Alcuni neofascisti noti alle forze dell'ordine per attività razziste e antisemite hanno prodotto uno sconvolgente filmato, La conoscenza rende liberi, che offende già a partire dal titolo la memoria di milioni di persone gassate dai nazisti e lo stesso senso della decenza. 

Il video propugna i tre assiomi negazionisti principali: la negazione dell'esistenza delle camere a gas; la confutazione del numero di sei milioni sterminati; la mancanza di un ordine ufficiale di sterminio degli ebrei emanato dalle autorità tedesche. 

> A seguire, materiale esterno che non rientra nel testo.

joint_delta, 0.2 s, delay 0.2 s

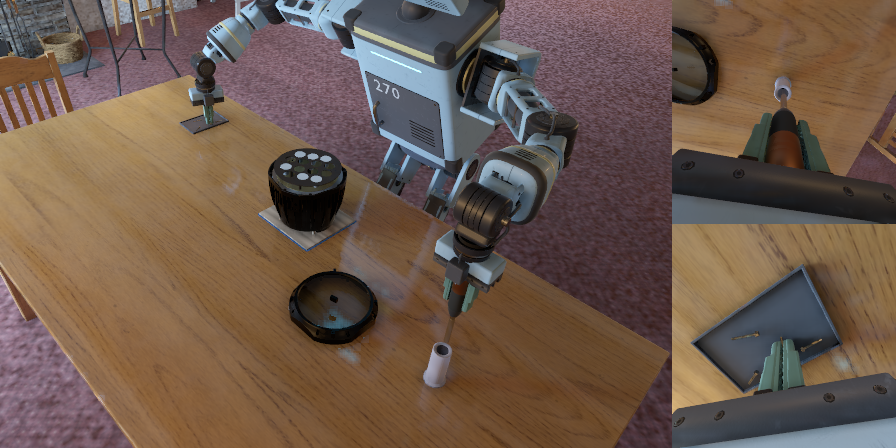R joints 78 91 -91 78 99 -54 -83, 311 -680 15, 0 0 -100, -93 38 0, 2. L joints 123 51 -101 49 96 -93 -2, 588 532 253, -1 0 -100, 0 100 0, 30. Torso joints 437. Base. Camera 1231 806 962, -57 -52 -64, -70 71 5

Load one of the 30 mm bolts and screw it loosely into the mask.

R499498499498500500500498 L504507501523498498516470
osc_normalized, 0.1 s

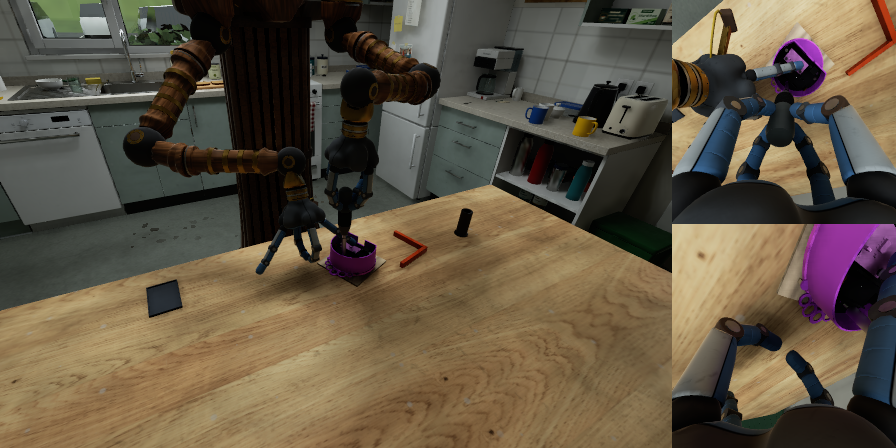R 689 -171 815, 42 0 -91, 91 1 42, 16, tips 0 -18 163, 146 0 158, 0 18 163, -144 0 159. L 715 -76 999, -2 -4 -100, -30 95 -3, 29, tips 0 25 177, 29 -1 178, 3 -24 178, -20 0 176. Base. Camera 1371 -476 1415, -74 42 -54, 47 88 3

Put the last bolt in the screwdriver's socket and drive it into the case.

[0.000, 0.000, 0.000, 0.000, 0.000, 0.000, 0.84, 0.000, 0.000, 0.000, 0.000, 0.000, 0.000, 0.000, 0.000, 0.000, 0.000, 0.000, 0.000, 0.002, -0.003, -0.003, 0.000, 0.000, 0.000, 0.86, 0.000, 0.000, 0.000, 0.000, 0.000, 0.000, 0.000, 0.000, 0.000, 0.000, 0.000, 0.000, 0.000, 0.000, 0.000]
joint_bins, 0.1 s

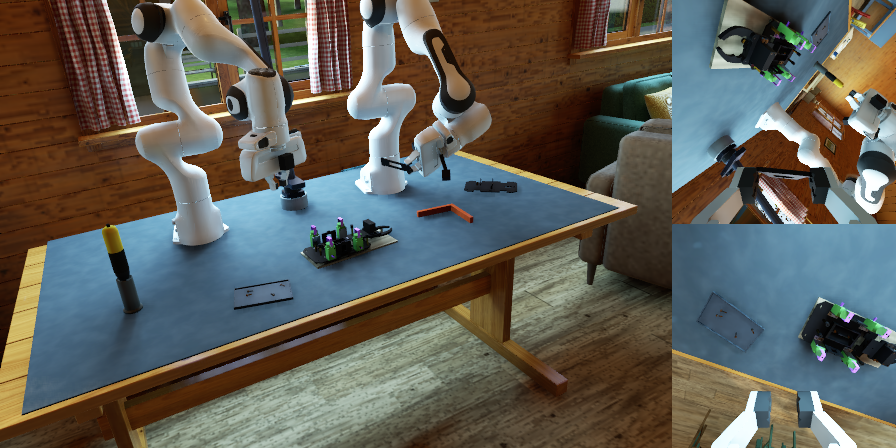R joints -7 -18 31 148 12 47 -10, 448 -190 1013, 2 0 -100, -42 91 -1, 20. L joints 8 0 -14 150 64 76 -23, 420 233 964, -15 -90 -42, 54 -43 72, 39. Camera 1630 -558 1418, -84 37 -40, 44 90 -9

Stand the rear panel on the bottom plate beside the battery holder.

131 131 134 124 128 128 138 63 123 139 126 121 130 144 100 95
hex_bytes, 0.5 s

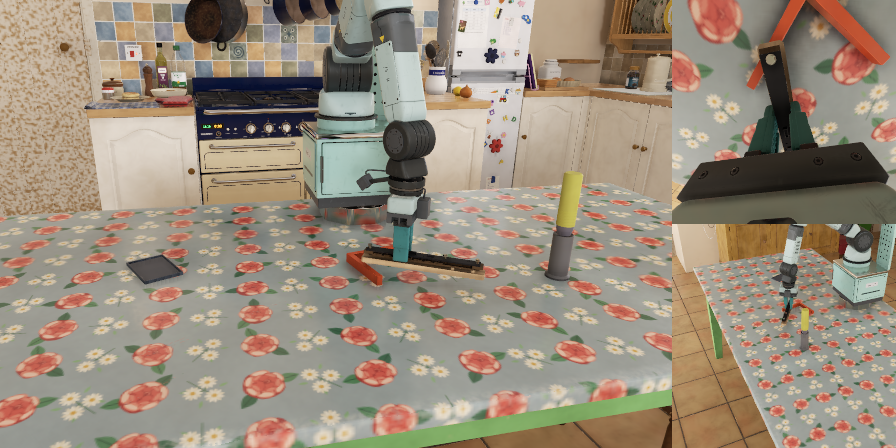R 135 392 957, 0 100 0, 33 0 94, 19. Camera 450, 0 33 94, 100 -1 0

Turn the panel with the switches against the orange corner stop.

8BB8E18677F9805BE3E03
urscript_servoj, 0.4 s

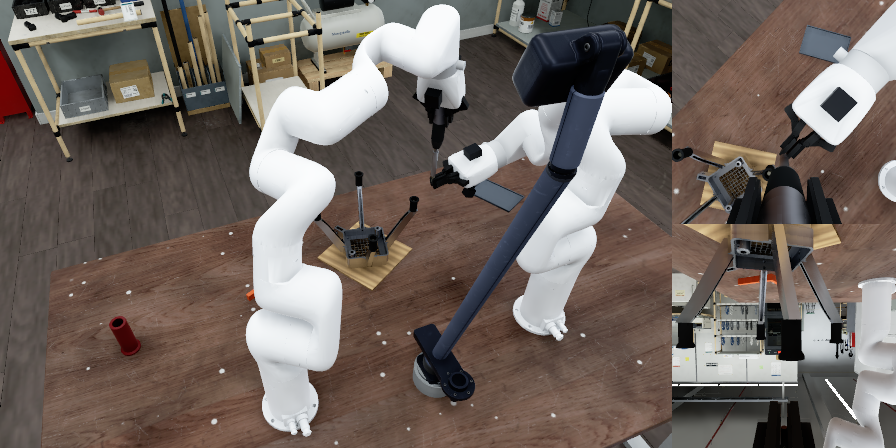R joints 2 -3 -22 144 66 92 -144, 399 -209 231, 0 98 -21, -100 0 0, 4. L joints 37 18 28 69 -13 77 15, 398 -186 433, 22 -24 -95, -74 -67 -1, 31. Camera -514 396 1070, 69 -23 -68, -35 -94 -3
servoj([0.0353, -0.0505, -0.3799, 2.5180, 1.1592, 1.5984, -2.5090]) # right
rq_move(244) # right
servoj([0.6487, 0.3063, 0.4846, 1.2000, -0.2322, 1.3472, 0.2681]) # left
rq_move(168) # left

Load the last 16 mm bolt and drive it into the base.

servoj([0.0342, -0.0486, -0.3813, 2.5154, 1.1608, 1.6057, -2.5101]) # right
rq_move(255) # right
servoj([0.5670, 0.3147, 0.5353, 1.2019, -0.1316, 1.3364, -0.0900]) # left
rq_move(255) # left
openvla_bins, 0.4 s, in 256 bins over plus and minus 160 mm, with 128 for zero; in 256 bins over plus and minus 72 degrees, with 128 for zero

Per propalare queste menzogne si serve di uno stratagemma astuto: mostra passi di conferenze di famosi negazionisti, da Rassinier a Faurisson, che fingono di operare una "semplice analisi obiettiva". Tali figure  vengono definite "martiri" e una voce fuori campo ricorda le "persecuzioni" a cui sarebbe sottoposta questa corrente di pensatori. 


Odiosa la tesi per cui il Zyklon B sarebbe servito a "disinfettare" i prigionieri dei lager. Banalizzante l'insinuazione che gli ebrei non siano morti assassinati per mano nazista ma decimati dalle "epidemie". Gravemente offensiva, come minimo, la sfiducia nei confronti dei sopravvissuti alla Shoah, le cui testimonianze sono ritenute "frammentarie e inattendibili". Con simili espressioni i negazionisti si ergono a giudice di figure come Schlomo Venezia e Primo Levi, e fingono di possedere un metodo di analisi che non hanno. Lugubre inoltre il linguaggio adottato, con espressioni tipo "macabra leggenda" per definire la reale, inconfutabile tragedia della Shoah. 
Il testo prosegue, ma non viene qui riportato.